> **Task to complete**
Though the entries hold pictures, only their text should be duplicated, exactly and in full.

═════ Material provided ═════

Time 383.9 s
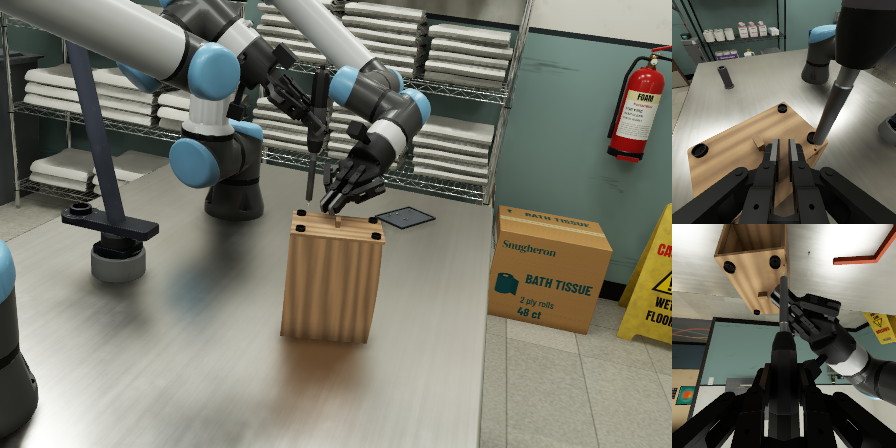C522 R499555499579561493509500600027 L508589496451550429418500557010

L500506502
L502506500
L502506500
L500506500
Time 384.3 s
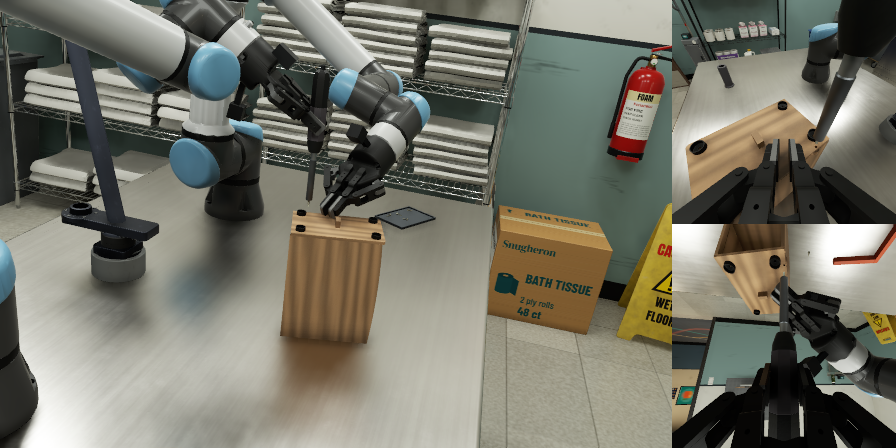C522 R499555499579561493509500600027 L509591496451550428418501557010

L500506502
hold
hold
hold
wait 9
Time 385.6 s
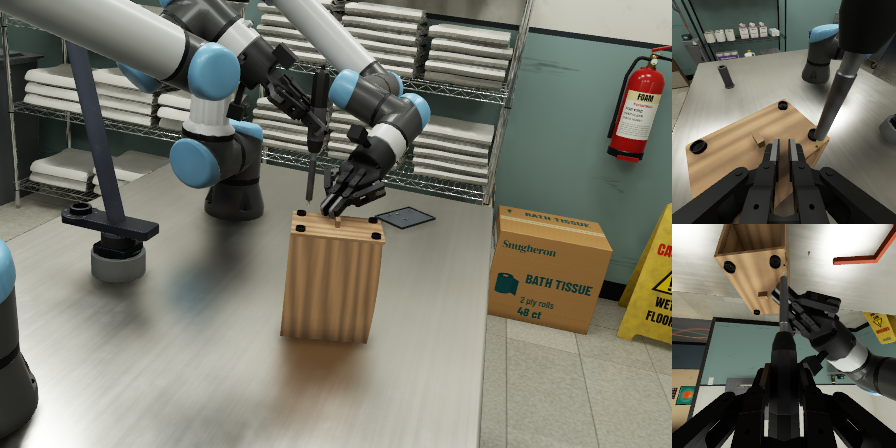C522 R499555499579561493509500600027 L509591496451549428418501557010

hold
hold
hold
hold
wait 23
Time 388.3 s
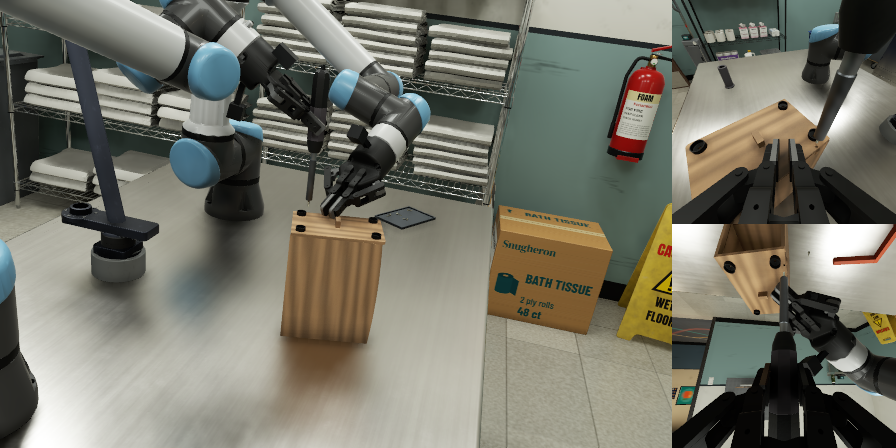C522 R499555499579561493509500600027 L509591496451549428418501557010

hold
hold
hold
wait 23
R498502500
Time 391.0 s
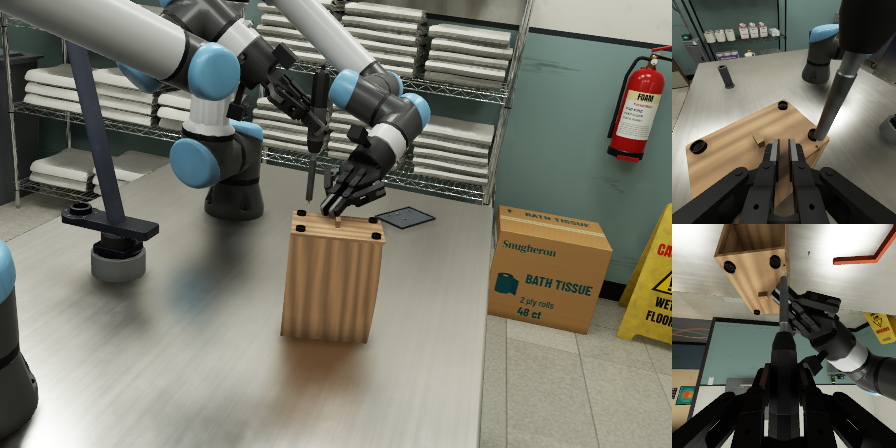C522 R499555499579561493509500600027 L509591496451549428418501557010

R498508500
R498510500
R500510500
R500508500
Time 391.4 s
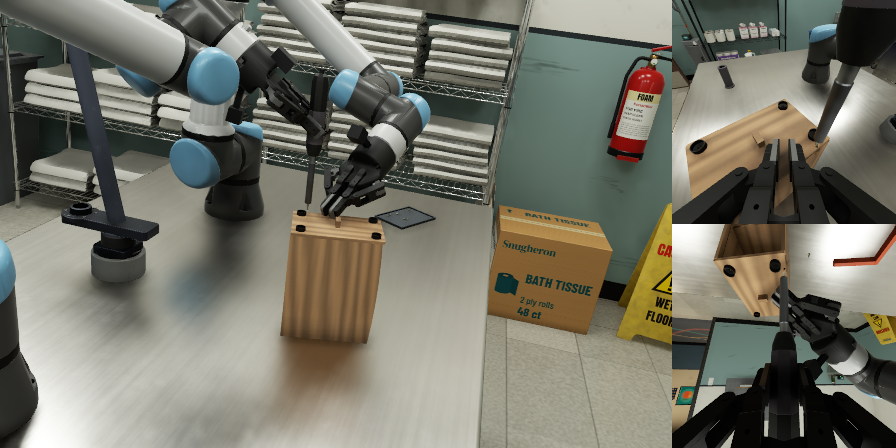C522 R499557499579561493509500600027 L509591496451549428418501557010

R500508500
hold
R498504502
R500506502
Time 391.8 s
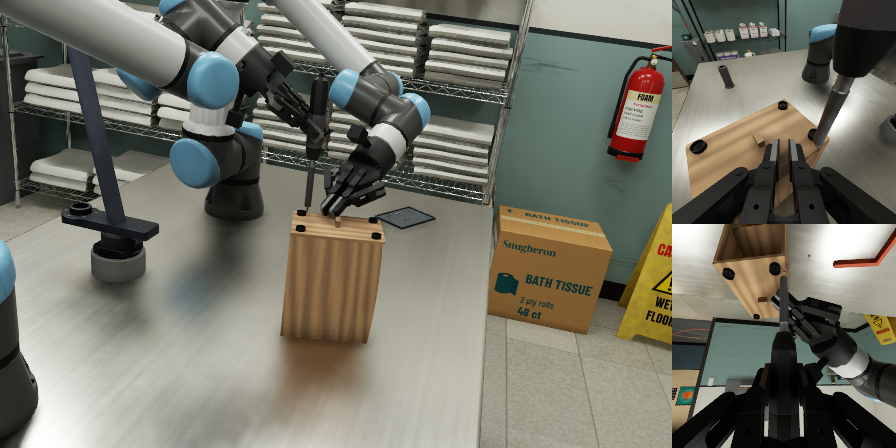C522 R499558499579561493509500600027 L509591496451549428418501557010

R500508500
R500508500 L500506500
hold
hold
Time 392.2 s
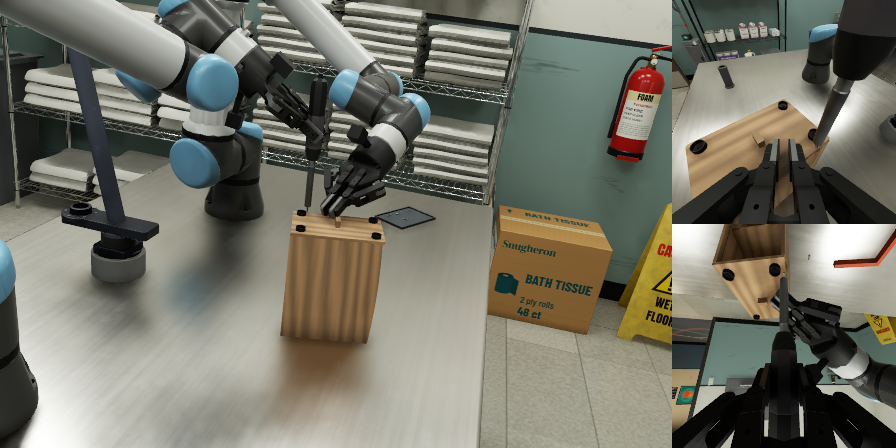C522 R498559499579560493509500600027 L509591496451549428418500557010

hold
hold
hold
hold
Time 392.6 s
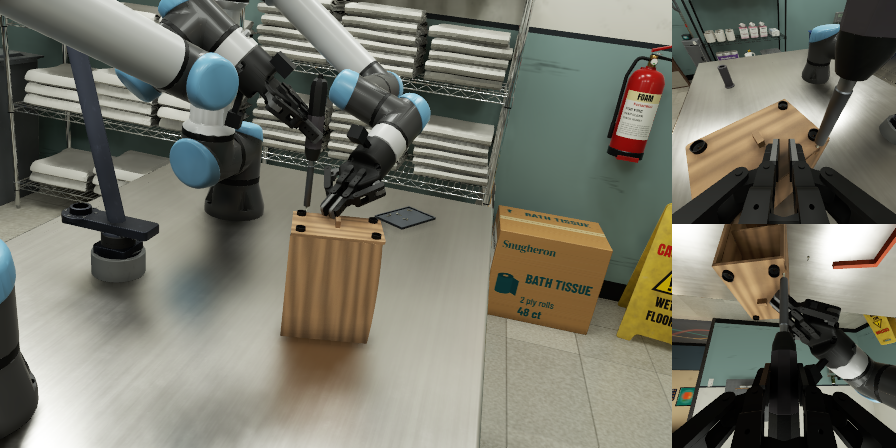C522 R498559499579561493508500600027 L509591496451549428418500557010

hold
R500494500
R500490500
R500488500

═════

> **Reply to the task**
Time 383.9 s
C522 R499555499579561493509500600027 L508589496451550429418500557010

L500506502
L502506500
L502506500
L500506500
Time 384.3 s
C522 R499555499579561493509500600027 L509591496451550428418501557010

L500506502
hold
hold
hold
wait 9
Time 385.6 s
C522 R499555499579561493509500600027 L509591496451549428418501557010

hold
hold
hold
hold
wait 23
Time 388.3 s
C522 R499555499579561493509500600027 L509591496451549428418501557010

hold
hold
hold
wait 23
R498502500
Time 391.0 s
C522 R499555499579561493509500600027 L509591496451549428418501557010

R498508500
R498510500
R500510500
R500508500
Time 391.4 s
C522 R499557499579561493509500600027 L509591496451549428418501557010

R500508500
hold
R498504502
R500506502
Time 391.8 s
C522 R499558499579561493509500600027 L509591496451549428418501557010

R500508500
R500508500 L500506500
hold
hold
Time 392.2 s
C522 R498559499579560493509500600027 L509591496451549428418500557010

hold
hold
hold
hold
Time 392.6 s
C522 R498559499579561493508500600027 L509591496451549428418500557010

hold
R500494500
R500490500
R500488500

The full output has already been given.